There, billowing smoke silently on the screen was one of the Twin Towers in New York. Behind me, at the bar, the regulars shifted on their stools for a view, except for Greengrass who was wondering where his next pint was going to come from. “Fucking hell” I remember all of them saying. They fell silent when the shot changed and showed the second tower also pouring smoke into the clear sky.

Speculation started immediately. One suggested rockets, another that one plane had hit both towers. Soon the TV news showed both wrong. As two separate planes were shown hitting each tower in turn we all realised that this was an attack.

While I had been working, while the regulars had been drinking, 3,000 people had been murdered in New York City.

A decade has passed since then. It’s been a decade which has seen more murders committed in the same cause that drove the 19 killers of 9/11. In Madrid, Bali, Mumbai and London, fanatics have seen fit to murder people who never harmed them to further their own agendas.

It’s been a decade which has seen military action on a scale few expected to see again after the end of the Cold War. In the immediate aftermath of 9/11 a broad coalition of countries went with the United States into Afghanistan to topple the Taliban government which had sheltered the inspiration for the attack, Osama Bin Laden. At the end of that decade many of those countries are still there.

In 2003, with the war in Afghanistan still going, the United States led a smaller coalition, including Britain, into Iraq to topple Saddam Hussein. Less clearly justified by 9/11 this was always more controversial.

It has been a decade where, until the financial crisis hit, the attacks of 9/11 and the responses of the various actors defined the political landscape. Your attitude to terrorism and the ‘war on terror’ were the standard against which your politics and your personality were judged.

What have we learned in this decade? Not as much as we should have. People are generally rather good at learning the lessons they wanted to learn. For the neo cons who had been speculating on intervention in the Middle East even before 9/11 the lesson was that they should intervene in the Middle East. For the left, which had always opposed anything the United States had done, the lesson was to oppose anything the United States did.

The one undeniable lesson was that in the 21st century mans capacity for cruelty to his fellow man remained as great as ever. But it also taught that his capacity for compassion for his fellow man and for sacrifice remained as great as ever.

Consider a man like Pat Lyons, a fire fighter from Brooklyn who left his heavily pregnant wife to go to work that morning. When the call came he selflessly ran into the burning North Tower to save the lives of total strangers because it was his job. Pat Lyons never saw his son, Patrick, who was born on October 7th 2001. He was one of the 343 New York fire fighters who died at the World Trade Center.

Compare this to the cruel and selfish actions of Mohammad Atta, murdering to get his hands on 72 virgins. But there were more of the selfless than the selfish, more fire fighters than hijackers, more heroes than villains even on that awful day.

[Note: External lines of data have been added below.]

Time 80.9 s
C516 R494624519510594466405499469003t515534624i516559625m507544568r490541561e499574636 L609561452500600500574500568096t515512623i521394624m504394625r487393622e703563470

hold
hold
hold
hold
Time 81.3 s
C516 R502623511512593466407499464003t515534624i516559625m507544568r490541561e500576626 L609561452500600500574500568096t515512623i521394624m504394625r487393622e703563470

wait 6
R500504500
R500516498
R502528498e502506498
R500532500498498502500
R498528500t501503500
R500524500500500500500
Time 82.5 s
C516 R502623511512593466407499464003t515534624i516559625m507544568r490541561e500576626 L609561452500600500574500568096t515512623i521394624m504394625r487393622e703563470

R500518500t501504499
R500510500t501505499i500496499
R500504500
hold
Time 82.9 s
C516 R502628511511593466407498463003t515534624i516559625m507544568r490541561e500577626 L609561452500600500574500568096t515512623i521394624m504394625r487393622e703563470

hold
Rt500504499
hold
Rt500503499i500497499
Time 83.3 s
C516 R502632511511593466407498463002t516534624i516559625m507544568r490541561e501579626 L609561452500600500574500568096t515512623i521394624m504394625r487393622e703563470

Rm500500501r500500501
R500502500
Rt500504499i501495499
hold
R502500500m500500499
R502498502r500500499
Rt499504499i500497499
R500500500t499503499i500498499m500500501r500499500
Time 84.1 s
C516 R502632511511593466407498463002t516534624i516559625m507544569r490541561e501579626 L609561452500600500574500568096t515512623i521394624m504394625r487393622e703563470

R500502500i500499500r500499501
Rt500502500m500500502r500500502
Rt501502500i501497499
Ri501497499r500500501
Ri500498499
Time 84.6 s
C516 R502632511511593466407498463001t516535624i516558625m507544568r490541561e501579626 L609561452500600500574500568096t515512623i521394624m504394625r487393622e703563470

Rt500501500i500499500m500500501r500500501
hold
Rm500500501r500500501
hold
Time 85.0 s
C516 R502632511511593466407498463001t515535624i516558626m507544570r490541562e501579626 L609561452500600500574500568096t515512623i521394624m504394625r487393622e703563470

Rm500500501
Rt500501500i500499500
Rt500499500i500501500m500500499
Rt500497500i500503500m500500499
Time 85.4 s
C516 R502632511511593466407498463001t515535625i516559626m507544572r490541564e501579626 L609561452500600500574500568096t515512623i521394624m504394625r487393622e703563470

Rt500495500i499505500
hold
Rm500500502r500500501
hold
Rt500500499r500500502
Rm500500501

On that morning ten years ago today as I worked at the Swan Geoffrey Campbell went to a conference hosted by a publishing company at the World Trade Center. A couple, Dinah Webster and Neil Cudmore, who were planning to marry, were working alongside each other there. So were brothers Andrew and Tim Gilbert. Vincent Wells who worked for Cantor Fitzgerald on the 104th floor of the North Tower was celebrating his 23rd birthday. Christine Egan went to visit her brother Michael who worked on the 100th floor of the South Tower. Graham Berkeley was on United Airlines flight 175 from Boston to Los Angeles. All of them were British.

They all died that day. In total 67 Britons died in lower Manhattan on September 11th 2001 making it the deadliest terrorist attack in British history.

This wasn’t an attack on America it was an attack on a way of life. 9/11 wasn’t about blowback, Imperialism or Israel. It was about people like us living like we live who were killed out of the clear blue sky. Remember them today.